REPUBLIKA.CO.ID, JAKARTA -- Gedung apartemen Kalibata City menjulang tinggi di Jalan Kalibata, Jakarta Selatan. Siapa sangka, di pinggir apartemen mewah itu, ada sejumlah tenda dari terpal yang berdiri di atas trotoar.
Tenda itu milik warga RT 09 RW 04 Kelurahan Rawajati, Pancoran, Jakarta Selatan. Tenda telah dipasang sejak 1 September 2016 malam, setelah dua unit eskavator menghancurkan puluhan bangunan di bantaran rel kereta api hingga rata dengan tanah.
Hanya ada lima orang di dalam tenda yang panjangnya sekitar 15 meter. Meskipun siang hari, tidak banyak cahaya yang menerobos ke dalam tenda. Di dalam tenda, para pengungsi Rawa Jati sedang berbincang sambil merebahkan badan.
“Kami nungguin tenda. Enggak berani ninggalin tenda sampai kosong, takut tiba-tiba digusur sama Satpol PP,” ujar Nurlela, pengungsi Rawajati yang sudah tinggal belasan tahun di tanah milik pemerintah itu belum lama ini.
Sebelum digusur, Pemerintah Kota Administrasi Jakarta Selatan sudah menyediakan tempat tinggal bagi 60 Kepala Keluarga (KK) yang digusur, yakni di rumah susun Marunda, Jakarta Utara. Tetapi, sebagian besar warga menolak direlokasi ke rusun Marunda karena jaraknya yang cukup jauh dari tempat tinggal mereka di Rawa Jati.
Selain dianggap jauh, rusun Marunda dipandang tidak layak huni karena atapnya bocor. Mereka juga khawatir tidak bisa melanjutkan mata pencaharian mereka sebagai pedagang. “Dagangan kita gimana? Jualan di sana mah enggak akan laku, siapa yang mau beli? Kalau di sini kan laku banget,” kata ibu beranak tiga tersebut kepada Republika.co.id.
Baca juga, Warga Rawa Jati Tolak Dipindahkan, Ini Tanggapan Ahok.
Nurlela juga merisaukan sekolah bagi ketiga anaknya. Pasalnya, jarak rumahnya di Rawa Jati dengan sekolah sangat dekat. Bahkan bisa ditempuh dengan berjalan kaki. Menurut kabar yang ia dengar, jarak antara sekolah dan rusun Marunda cukup jauh. Ia juga menyangsikan kualitas sekolah di Marunda.
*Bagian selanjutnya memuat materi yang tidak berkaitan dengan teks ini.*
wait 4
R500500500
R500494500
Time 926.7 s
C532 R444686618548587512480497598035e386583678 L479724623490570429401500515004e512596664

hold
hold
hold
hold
Walaupun tidur beralaskan aspal dan makan seadanya, para pengungsi masih kekeuh untuk bertahan di bawah tenda tersebut. Bukan hanya orang dewasa, anak-anak pun rela tinggal di pinggir jalan dengan keadaan yang tidak layak.
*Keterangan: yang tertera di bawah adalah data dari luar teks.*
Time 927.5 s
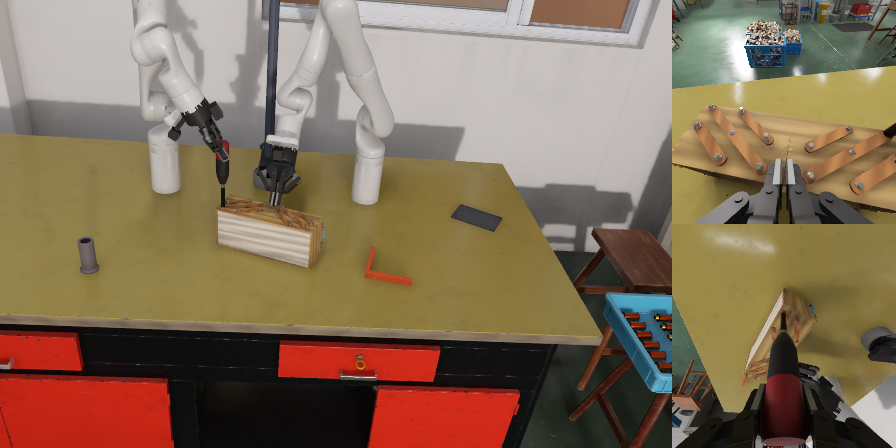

Suami Nurlela, Agus, mengaku tidak akan meninggalkan tenda pengungsi walaupun tidak nyaman. “Kita betah kok di sini, ya walaupun makan cuma pakai kangkung sama tahu. Yang pasti kami enggak akan menyerah,”
Agus mengaku mereka mendapat banyak bantuan dari berbagai lembaga nonpemerintah dan mahasiswa. Bantuan yang didapat para pengungsi adalah genset, dapur mini, serta bahan makanan. Namun, pria yang berprofesi sebagai tukang ojek online ini mengaku tidak mendapat sedikit pun uluran tangan dari pemerintah.